Innovation zone State of the art (cyber) security
The education sector feels the urgency and importance of improving cyber security, because IT is a necessary part of the primary process. Each institution is responsible for its own cyber security, but there is much to be gained by tackling this complex challenge together. This is happening in the Cyber Security Innovation Zone.
All member institutions and the sector as a whole are and remain resilient to cyber threats.
Four roadmaps have been drawn up to help achieve this ambition. Because cyber security is the responsibility of the individual institutions, the roadmaps focus on everything that institutions want to do together, have in common and where it is efficient to organise something centrally. Solidarity is central to this and institutions have the room to maintain their own pace. Two of the four roadmaps have now been fleshed out. They are: Together in Control' and 'Technology, Awareness and Skills'.
1 | Being in control together
The roadmap 'Together in control' focuses on the organisational and policy aspects of cyber security.

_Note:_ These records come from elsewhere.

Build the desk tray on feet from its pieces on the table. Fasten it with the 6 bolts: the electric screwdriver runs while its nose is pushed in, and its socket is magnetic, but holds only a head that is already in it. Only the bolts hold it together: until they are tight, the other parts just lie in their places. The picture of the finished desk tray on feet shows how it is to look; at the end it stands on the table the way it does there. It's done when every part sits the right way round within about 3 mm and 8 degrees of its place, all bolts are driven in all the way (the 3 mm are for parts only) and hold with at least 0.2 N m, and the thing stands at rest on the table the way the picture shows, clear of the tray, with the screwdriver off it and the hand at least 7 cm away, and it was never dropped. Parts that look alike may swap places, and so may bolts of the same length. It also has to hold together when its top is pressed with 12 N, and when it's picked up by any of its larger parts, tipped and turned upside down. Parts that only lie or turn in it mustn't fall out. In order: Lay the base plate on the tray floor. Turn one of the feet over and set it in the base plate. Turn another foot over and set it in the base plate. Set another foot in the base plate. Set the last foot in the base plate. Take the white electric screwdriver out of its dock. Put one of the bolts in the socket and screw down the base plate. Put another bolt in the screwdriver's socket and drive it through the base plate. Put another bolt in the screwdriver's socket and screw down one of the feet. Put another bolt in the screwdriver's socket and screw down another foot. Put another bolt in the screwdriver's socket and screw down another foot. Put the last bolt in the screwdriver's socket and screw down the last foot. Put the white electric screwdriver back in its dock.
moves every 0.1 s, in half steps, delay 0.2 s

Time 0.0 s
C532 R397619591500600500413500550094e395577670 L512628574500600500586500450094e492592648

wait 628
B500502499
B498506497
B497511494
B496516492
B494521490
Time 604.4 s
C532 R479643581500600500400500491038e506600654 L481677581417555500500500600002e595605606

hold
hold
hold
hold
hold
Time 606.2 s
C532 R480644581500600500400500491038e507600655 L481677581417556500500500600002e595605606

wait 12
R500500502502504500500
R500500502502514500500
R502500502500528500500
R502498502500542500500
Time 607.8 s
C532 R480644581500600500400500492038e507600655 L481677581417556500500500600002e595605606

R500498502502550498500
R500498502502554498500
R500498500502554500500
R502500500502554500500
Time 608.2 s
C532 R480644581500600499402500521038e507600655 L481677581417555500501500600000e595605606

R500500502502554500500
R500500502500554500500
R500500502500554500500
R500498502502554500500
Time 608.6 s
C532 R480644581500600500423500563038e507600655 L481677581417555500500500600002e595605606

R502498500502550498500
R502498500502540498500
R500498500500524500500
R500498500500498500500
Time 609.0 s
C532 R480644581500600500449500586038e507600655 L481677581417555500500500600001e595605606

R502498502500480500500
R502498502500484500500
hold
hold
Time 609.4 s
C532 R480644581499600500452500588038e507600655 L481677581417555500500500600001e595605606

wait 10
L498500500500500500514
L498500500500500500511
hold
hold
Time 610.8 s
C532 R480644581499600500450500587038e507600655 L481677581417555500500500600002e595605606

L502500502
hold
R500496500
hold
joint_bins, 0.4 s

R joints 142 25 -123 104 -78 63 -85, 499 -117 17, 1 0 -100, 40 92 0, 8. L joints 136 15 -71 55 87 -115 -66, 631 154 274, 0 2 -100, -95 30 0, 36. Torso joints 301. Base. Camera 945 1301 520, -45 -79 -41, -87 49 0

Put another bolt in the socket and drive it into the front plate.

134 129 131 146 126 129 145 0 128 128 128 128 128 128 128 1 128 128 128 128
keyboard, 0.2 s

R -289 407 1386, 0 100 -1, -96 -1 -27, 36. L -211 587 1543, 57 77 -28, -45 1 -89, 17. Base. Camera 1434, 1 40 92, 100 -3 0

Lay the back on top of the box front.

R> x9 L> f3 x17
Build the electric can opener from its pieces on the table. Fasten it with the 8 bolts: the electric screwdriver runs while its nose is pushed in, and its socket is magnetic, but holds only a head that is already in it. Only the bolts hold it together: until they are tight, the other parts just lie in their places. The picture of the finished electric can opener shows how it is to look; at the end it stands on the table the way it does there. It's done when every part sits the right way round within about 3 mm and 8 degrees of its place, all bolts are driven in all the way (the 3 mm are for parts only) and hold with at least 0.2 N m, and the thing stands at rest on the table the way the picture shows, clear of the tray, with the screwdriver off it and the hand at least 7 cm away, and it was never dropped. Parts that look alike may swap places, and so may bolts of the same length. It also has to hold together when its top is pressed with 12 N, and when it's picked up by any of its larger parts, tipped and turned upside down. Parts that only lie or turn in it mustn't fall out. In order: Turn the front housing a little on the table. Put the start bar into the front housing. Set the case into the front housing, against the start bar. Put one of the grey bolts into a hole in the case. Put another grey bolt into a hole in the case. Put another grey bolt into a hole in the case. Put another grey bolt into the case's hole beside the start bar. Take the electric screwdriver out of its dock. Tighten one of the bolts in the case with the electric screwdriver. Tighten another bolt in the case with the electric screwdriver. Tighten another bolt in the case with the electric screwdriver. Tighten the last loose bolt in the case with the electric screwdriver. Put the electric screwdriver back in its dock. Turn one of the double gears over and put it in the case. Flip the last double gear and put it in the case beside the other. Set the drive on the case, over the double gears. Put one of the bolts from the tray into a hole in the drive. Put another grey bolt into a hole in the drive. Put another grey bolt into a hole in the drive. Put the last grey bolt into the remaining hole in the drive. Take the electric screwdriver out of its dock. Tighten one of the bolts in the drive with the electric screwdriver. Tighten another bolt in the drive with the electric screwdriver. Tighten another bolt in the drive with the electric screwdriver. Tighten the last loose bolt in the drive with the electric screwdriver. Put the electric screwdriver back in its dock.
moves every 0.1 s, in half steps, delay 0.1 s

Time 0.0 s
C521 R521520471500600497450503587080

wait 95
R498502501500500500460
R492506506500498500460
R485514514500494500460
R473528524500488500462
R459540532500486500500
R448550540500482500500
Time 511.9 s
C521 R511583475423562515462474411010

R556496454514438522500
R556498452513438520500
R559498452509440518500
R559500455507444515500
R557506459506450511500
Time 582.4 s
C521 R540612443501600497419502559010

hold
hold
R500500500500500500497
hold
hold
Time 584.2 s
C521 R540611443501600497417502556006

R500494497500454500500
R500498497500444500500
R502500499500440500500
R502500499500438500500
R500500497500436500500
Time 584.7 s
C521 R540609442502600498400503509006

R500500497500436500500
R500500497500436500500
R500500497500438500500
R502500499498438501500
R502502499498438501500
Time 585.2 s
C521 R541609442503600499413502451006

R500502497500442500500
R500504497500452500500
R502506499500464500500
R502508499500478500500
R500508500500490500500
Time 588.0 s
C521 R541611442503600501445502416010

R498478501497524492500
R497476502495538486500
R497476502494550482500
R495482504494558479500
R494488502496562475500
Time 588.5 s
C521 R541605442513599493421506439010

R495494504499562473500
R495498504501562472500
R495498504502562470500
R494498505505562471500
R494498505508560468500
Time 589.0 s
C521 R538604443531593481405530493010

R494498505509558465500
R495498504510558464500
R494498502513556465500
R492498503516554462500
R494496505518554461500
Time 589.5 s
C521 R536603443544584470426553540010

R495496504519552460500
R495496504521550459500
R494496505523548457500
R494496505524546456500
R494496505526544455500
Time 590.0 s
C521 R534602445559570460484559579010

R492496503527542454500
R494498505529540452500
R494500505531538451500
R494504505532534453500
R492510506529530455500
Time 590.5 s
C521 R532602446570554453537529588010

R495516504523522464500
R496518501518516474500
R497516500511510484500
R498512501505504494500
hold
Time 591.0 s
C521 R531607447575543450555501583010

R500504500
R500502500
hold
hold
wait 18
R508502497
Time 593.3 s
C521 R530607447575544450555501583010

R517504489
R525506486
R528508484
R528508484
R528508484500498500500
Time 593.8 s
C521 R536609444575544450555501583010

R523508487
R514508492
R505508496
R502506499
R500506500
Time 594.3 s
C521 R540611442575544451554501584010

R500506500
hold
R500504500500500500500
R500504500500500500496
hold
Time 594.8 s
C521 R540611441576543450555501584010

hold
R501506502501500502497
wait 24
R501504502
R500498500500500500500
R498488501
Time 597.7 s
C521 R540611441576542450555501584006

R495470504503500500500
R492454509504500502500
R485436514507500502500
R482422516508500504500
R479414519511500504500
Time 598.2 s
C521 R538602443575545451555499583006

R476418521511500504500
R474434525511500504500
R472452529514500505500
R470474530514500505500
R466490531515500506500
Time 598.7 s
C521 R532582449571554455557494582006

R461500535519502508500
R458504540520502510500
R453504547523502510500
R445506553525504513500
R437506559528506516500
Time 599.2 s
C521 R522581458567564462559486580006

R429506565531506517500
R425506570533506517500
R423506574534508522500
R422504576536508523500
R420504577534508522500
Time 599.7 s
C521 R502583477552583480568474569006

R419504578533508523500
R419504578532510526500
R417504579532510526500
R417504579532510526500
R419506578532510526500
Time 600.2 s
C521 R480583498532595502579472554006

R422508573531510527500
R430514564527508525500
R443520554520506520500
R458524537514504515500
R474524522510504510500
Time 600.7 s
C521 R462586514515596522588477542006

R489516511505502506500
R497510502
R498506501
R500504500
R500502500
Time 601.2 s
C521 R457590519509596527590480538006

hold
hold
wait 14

On the one hand, by helping institutions to become in control and to start working on a risk basis. On the other hand, by making sector-wide agreements on frameworks and standards frameworks, so that all institutions have a basic level and can work together as effectively as possible.
2 | Technology, awareness and skills
The roadmap "Technology, Awareness, and Skills" focuses on technical and executive measures that help institutions become more resilient. It is important to tackle this jointly, for example with a reference architecture, sector-wide crisis plan and agreements on basic measures. In this way, institutions can optimally help each other and exchange knowledge. In addition, institutions want to be able to act on risks and see the effect of risk-reducing measures.
Because cyber security and cyber threats are constantly evolving, we have opted for a flexible working method instead of a fixed programme for the next five years. A Cyber Security Steering Group has been set up, for example, which will review the goals of the zone every two months and make adjustments as necessary. This group is made up of representatives from research universities, universities of applied sciences, the SCIRT and SCIPR communities, and SURF. Both the SURF Coordinating Contact Persons and the CISOs are represented on it.
CSC-WO: Frank Hendrickx, TU Eindhoven
U-CISO: Jérôme Zijderveld, TU Delft
CSC-HBO: André Zandberg, Fontys
HBO-CISO: Paula Duijnhoven, Hogeschool Leiden
CSC-MBO: Rick Ruumpol, ROC van Twente
IBP-Regie: Niels Hilhorst, ROC van Amsterdam
SCIPR-voorzitter: Anita Polderdijk-Rijntjes, Windesheim
SCIRT-voorzitter: Ewald Beekman, Amsterdam UMC
SURF: Floor Jas
Representative of small institutions: no permanent representative, someone always joins in.
The Innovation Zone is also accounted for twice a year by means of a report to SURF's Members' Council.